From 302d8afc5ea031ae862805333f1d5a67818e739e Mon Sep 17 00:00:00 2001
From: MatDag <mathieu.dagreou@inria.fr>
Date: Wed, 23 Oct 2024 11:18:18 +0200
Subject: [PATCH 43/50] ENH rm generate_matrices

---
 datasets/template_dataset.py | 49 ++----------------------------------
 1 file changed, 2 insertions(+), 47 deletions(-)

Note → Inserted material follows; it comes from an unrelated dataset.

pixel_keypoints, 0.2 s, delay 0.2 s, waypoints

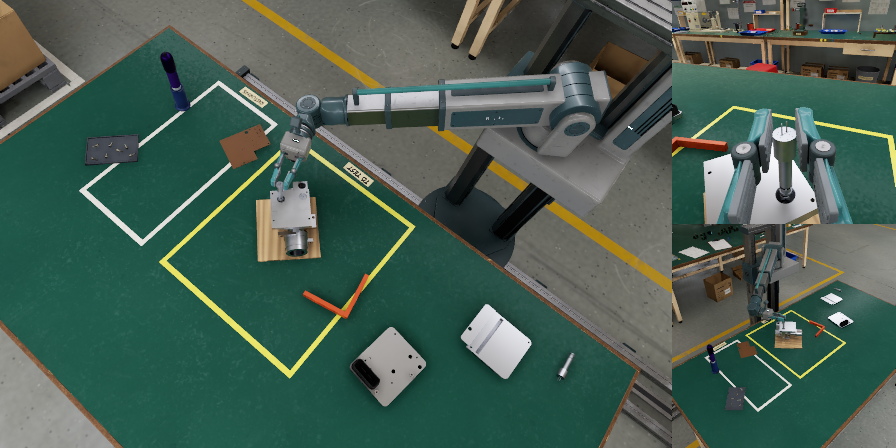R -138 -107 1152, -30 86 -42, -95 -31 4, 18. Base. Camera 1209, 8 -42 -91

diff --git a/datasets/template_dataset.py b/datasets/template_dataset.py
index 83d851a..3cf15b6 100644
--- a/datasets/template_dataset.py
+++ b/datasets/template_dataset.py
@@ -12,43 +12,6 @@
     from jaxopt import LBFGS  # useful to define the value function
 
 
-def generate_matrices(dim_inner, dim_outer, key=jax.random.PRNGKey(0)):
-    """Generates the different matrices of the inner and outer quadratic
-    functions."""
-    keys = jax.random.split(key, 3)
-    eig_inner = jnp.logpsace(-1, 0, dim_inner)
-    sing_cross = jnp.logpsace(-1, 0, min(dim_inner, dim_outer))
-
-    # Matrix generation for the inner function
-    # Generate a PSD matrix with eigenvalues `eig_inner`
-    hess_inner = jax.random.normal(keys[0], (dim_inner, dim_inner))
-    U, _, _ = jnp.linalg.svd(hess_inner)
-    hess_inner = U @ jnp.diag(eig_inner) @ U.T
-
-    # Generate a matrix with singular values `sing_cross`
-    cross_inner = jax.random.normal(keys[1], (dim_outer, dim_inner))
-    D = jnp.zeros((dim_outer, dim_inner))
-    D = D.at[:min(dim_outer, dim_inner), :min(dim_outer, dim_inner)].set(
-        jnp.diag(sing_cross)
-    )
-    U, _, V = jnp.linalg.svd(cross_inner)
-    cross_inner = U @ D @ V.T
-
-    hess_outer = jax.random.normal(keys[2], (dim_inner, dim_inner))
-    U, _, _ = jnp.linalg.svd(hess_outer)
-    hess_outer = U @ jnp.diag(eig_inner) @ U.T
-
-    return hess_inner, cross_inner, hess_outer
-
-
-def quadratic(inner_var, outer_var, hess_inner, cross):
-    """Defines a quadratic function for given hessian and cross
-    derivative matrices."""
-    res = .5 * inner_var @ (hess_inner @ inner_var)
-    res += outer_var @ cross @ inner_var
-    return res
-
-
 # All datasets must be named `Dataset` and inherit from `BaseDataset`
 class Dataset(BaseDataset):
     """How to add a new problem to the benchmark?
@@ -98,12 +61,6 @@ def get_data(self):
             Function that initializes the inner and outer variables.
         """
 
-        hess_inner, cross, hess_outer = (
-            generate_matrices(
-                self.dim_inner, self.dim_outer
-            )
-        )
-
         # This decorator is used to jit the inner and the outer objective.
         # static_argnames=('batch_size') means that the function is recompiled
         # each time it is used with a new batch size.
@@ -132,14 +89,12 @@ def f_inner(inner_var, outer_var, start=0, batch_size=1):
             float
                 Value of the inner objective function.
             """
-            return quadratic(inner_var, outer_var,
-                             hess_inner, cross)
+            return inner_var ** 2 + 2 * inner_var * outer_var
 
         # This is similar to f_inner
         @partial(jax.jit, static_argnames=('batch_size'))
         def f_outer(inner_var, outer_var, start=0, batch_size=1):
-            return quadratic(inner_var, outer_var, hess_outer,
-                             jnp.zeros_like(cross))
+            return inner_var ** 2
 
         # For stochastic problems, it is useful to define the full batch
         # version of f_inner and f_outer, for instance to compute metrics

From a7769ec3c2d263eb76cc3af653a0b7ec6764f0e4 Mon Sep 17 00:00:00 2001
From: MatDag <mathieu.dagreou@inria.fr>
Date: Wed, 23 Oct 2024 11:21:02 +0200
Subject: [PATCH 44/50] CLN docstring

---
 datasets/template_dataset.py | 51 +++++++++++++-----------------------
 1 file changed, 18 insertions(+), 33 deletions(-)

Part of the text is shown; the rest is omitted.